Author Contributions

Conceptualization, F.G.-G.; data curation, I.P.-D., L.F., C.P.-C. and Z.A.; formal analysis, I.P.-D.; funding acquisition, J.A.L.-G. and F.G.-G.; investigation, I.P.-D., Z.A., M.R.H., J.A.L.-G., M.d.l.I.-V. and F.G.-G.; methodology, M.R.H., I.P.-D., Z.A. and F.G.-G.; project administration, F.G.-G.; software, I.P.-D.; supervision, J.A.L.-G. and F.G.-G.; validation, I.P.-D. and Z.A.; visualization, I.P.-D.; writing—original draft, I.P.-D., Z.A., M.R.H., J.A.L.-G., A.F.-S., M.d.l.I.-V. and F.G.-G.; writing—review and editing, I.P.-D., Z.A., M.R.H., J.A.L.-G., A.F.-S., M.d.l.I.-V. and F.G.-G. I.P.-D. and Z.A. contributed equally to this work. All authors have read and agreed to the published version of the manuscript.

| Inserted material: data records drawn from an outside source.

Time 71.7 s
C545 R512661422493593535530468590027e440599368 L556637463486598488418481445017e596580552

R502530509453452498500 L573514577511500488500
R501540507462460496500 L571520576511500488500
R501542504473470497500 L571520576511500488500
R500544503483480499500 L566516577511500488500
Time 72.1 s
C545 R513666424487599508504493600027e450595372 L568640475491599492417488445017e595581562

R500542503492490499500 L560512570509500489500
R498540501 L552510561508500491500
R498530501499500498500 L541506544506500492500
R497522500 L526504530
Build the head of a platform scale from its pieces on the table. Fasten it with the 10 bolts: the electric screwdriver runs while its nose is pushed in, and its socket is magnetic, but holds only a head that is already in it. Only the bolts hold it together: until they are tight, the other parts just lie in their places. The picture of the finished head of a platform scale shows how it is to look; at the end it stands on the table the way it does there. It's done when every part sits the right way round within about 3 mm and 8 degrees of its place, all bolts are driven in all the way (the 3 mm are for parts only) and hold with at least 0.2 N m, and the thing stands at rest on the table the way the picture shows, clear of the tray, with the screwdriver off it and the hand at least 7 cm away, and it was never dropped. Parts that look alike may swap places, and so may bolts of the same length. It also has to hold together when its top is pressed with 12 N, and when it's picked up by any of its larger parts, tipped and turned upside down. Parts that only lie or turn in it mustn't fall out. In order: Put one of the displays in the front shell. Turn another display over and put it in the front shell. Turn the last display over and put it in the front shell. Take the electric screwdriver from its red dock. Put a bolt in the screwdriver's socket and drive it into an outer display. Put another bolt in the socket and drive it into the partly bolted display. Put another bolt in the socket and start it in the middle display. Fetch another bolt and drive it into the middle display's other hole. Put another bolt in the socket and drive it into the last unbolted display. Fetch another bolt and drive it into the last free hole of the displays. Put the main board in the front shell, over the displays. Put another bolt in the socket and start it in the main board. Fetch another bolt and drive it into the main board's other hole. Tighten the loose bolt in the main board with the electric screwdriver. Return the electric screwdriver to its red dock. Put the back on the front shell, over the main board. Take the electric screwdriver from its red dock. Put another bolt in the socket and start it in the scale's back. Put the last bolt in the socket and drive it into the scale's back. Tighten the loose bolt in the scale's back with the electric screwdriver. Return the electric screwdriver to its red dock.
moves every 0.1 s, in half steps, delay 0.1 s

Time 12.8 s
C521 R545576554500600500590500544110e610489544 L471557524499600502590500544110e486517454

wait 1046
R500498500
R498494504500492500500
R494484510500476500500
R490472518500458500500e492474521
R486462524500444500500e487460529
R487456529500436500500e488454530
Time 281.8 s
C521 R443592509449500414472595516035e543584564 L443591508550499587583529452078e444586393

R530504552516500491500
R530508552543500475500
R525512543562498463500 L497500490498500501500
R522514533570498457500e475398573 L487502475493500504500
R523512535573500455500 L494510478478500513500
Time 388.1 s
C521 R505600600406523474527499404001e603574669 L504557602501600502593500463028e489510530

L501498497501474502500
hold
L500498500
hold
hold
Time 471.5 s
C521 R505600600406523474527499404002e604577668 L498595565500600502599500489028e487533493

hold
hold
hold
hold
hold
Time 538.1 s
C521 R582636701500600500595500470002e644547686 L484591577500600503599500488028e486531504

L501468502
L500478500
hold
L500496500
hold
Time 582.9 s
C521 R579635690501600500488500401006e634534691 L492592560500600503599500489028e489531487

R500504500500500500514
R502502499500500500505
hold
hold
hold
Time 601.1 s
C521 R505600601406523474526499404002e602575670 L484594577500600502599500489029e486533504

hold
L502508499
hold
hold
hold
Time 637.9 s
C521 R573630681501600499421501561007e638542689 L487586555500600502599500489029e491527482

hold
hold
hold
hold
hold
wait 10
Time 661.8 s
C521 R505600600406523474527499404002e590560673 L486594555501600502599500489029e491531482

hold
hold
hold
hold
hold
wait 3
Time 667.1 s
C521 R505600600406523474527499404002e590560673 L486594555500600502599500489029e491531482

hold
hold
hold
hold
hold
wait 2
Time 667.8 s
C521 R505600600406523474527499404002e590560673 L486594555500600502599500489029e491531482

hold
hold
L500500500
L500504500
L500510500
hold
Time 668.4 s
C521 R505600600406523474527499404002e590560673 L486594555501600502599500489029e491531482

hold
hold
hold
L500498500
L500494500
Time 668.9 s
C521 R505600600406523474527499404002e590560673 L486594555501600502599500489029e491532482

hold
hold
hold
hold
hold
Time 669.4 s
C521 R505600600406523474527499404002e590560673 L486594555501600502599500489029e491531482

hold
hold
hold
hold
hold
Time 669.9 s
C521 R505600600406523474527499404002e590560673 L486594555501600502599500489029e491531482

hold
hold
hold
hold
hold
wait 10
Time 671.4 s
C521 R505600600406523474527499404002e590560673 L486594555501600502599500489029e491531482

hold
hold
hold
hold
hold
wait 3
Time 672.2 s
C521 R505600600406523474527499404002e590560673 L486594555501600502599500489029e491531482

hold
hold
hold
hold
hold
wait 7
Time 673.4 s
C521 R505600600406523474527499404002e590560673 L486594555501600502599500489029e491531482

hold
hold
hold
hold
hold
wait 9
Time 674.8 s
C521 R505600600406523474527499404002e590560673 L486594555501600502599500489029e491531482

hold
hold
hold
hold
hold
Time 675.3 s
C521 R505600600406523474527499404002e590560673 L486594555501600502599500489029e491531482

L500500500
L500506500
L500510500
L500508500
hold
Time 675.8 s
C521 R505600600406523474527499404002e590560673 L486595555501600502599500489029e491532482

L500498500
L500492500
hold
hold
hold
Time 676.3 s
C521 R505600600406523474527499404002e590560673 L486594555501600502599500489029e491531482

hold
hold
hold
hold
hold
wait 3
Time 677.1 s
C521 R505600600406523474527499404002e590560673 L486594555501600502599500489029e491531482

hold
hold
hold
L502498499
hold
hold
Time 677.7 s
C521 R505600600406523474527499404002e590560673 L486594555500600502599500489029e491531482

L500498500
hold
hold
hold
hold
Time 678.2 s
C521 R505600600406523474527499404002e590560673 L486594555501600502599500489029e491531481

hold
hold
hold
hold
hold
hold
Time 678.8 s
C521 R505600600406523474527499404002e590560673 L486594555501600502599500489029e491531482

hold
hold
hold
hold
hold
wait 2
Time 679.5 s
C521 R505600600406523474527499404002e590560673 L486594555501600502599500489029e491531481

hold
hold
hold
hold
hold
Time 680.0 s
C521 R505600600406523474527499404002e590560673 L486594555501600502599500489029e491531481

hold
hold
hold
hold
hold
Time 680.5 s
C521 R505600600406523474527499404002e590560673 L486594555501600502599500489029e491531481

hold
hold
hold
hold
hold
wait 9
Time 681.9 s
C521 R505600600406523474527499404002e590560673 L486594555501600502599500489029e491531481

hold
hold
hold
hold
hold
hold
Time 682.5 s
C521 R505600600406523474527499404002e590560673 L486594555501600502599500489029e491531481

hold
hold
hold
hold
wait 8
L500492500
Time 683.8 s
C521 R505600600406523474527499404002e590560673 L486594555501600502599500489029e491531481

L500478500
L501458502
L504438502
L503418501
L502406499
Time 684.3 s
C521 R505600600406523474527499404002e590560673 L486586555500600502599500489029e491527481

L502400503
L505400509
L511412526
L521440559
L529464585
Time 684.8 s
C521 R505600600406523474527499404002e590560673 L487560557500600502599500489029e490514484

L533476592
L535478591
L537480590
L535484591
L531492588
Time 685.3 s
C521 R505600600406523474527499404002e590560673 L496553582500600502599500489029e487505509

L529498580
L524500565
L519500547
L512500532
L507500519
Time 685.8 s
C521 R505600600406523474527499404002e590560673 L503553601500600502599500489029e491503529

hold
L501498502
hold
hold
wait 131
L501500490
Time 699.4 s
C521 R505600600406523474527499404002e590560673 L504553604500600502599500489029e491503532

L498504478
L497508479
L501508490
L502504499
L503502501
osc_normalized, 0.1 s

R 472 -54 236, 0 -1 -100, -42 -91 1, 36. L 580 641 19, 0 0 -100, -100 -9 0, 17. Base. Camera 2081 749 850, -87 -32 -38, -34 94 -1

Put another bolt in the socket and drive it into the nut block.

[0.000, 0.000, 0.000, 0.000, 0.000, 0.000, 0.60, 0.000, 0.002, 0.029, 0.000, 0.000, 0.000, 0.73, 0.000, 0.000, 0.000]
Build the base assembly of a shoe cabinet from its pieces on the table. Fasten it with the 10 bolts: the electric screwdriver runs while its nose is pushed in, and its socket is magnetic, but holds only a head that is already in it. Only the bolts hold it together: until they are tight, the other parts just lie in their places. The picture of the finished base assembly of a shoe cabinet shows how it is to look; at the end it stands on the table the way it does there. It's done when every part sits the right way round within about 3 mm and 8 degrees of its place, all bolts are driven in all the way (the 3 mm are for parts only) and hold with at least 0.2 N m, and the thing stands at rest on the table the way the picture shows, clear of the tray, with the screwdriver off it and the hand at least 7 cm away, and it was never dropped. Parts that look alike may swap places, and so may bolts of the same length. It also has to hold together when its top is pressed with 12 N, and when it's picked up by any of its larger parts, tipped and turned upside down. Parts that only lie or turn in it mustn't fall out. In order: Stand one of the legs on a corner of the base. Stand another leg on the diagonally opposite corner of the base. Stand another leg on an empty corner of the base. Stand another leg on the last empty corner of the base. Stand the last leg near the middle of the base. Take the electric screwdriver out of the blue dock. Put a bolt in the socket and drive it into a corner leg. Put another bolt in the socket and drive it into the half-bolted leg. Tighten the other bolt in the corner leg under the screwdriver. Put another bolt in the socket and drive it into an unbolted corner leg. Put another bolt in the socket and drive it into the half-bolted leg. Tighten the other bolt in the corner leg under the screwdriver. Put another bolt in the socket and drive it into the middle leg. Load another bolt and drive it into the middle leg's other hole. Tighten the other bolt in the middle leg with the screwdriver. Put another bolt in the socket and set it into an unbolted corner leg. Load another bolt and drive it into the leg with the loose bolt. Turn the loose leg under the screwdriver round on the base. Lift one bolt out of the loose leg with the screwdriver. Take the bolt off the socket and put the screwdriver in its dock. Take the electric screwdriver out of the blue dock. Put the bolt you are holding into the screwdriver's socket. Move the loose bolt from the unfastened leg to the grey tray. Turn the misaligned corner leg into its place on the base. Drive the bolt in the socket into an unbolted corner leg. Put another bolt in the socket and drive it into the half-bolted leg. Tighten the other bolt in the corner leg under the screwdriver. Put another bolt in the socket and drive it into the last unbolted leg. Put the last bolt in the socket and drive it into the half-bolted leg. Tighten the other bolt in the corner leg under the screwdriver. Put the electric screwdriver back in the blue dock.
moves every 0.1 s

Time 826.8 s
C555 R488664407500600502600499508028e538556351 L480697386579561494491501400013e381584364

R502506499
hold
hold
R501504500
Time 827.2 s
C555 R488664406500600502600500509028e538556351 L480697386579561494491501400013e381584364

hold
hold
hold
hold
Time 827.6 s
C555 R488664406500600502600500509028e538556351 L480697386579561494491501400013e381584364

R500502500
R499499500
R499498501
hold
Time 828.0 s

Data Availability Statement

Publicly available datasets were analyzed in this study. Data are openly available in GEO and ArrayExpress, with the following accession numbers: GSE71989, GSE62452, GSE62165, GSE60979, GSE56560, GSE55643, GSE43795, GSE41368, GSE32676, GSE28735, GSE22780, GSE18670, GSE16515, GSE15471, GSE1542, GSE11838, GSE101448, GSE119794, GSE136569, E-MEXP-950, and E-EMBL-6.

Conflicts of Interest

The authors declare no conflict of interest.

Funding Statement

This research was supported by and partially funded by the Institute of Health Carlos III (project IMPaCT-Data, exp. IMP/00019), co-funded by the European Union, European Regional Development Fund (ERDF, “A way to make Europe”), and PID2021-124430OA-I00 funded by MCIN/AEI/10.13039/501100011033/FEDER, UE (“A way to make Europe”). This work has been carried out under the framework of the ULISES project: H2020-FETOPEN-2018-2019-2020-01 Contract nº: 899708.